Dear Mr. Berko: Please explain to me what a business development company is and how it works. Also, my brother, who is a certified public accountant, has recommended that I buy 1,000 shares of Main Street Capital. What do you think?
— S.P., Fort Lauderdale, Fla.
Dear S.P.: Business development companies were initiated by Congress in 1980. The goal of BDCs is to encourage the flow of public dollars (your investible funds) to private businesses. Generally, BDCs invest at least 70 percent of their cash in private U.S. companies or in public U.S. companies with market values of less than $250 million. And these BDCs must send quarterly, as well as annual, reports to the Securities and Exchange Commission and to their shareholders. Owning a BDC (only 55 are publicly traded) allows shareholders to have their cake and eat it, too. They enjoy the liquidity of a publicly traded stock while participating in the potential profit of private companies.

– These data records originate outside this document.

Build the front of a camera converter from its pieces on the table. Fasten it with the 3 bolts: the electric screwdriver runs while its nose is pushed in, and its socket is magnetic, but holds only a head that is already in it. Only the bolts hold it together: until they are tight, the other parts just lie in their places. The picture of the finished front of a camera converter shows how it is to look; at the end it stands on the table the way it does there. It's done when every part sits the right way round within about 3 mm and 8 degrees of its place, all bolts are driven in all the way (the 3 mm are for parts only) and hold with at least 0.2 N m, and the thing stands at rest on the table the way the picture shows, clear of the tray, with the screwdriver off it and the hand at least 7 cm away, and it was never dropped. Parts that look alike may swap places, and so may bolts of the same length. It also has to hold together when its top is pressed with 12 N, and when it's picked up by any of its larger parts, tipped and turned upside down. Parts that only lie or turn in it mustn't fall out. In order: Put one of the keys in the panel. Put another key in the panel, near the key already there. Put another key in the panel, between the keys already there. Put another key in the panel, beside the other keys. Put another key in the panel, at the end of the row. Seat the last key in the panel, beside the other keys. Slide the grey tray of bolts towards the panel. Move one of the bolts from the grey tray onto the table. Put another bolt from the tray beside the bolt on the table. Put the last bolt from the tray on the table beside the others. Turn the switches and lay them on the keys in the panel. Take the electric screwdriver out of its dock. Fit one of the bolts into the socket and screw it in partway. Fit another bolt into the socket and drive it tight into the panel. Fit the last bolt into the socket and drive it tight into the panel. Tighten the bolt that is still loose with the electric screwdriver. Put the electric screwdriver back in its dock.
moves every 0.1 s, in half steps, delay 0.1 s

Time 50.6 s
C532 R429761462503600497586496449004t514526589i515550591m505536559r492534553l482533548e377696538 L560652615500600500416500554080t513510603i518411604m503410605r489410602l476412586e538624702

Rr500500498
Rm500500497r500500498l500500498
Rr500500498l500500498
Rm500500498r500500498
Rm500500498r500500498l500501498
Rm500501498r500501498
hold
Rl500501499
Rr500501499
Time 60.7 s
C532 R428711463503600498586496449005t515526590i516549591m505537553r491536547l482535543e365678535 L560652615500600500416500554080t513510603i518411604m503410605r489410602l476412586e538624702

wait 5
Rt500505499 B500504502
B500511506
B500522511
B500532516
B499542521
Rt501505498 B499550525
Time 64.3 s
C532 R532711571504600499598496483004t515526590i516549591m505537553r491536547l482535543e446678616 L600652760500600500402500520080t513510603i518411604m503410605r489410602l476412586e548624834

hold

A BDC must qualify as a regulated investment company under Subchapter M of the Internal Revenue Code; distribute 98 percent of its ordinary income and 98 percent of net capital gains for one year; derive at least 90 percent of gross income from dividends, interest and capital gains; have no more than 25 percent of their assets invested in the securities of one company or two or more issues that are engaged in the same or similar business activities, limit its debt-to-equity ratio to 1-to-1 or less, and revalue its private investments every quarter.
Like real estate investment trusts, BDCs are not taxed at the corporate level, as long as they pay out the required income to shareholders. This avoids double taxation and allows BDC investments to pay higher dividends than common stock. But there’s a string attached, because a large percentage of a BDC’s cash distribution is considered ordinary income and is taxed at the shareholder’s higher tax rate (33 percent to 39.6 percent) rather than the 15 percent rate for qualified dividends. For this reason, it makes good sense to own BDC investments in an individual retirement account, where distributions are deferred, or in a Roth IRA, where they’re exempt from taxation.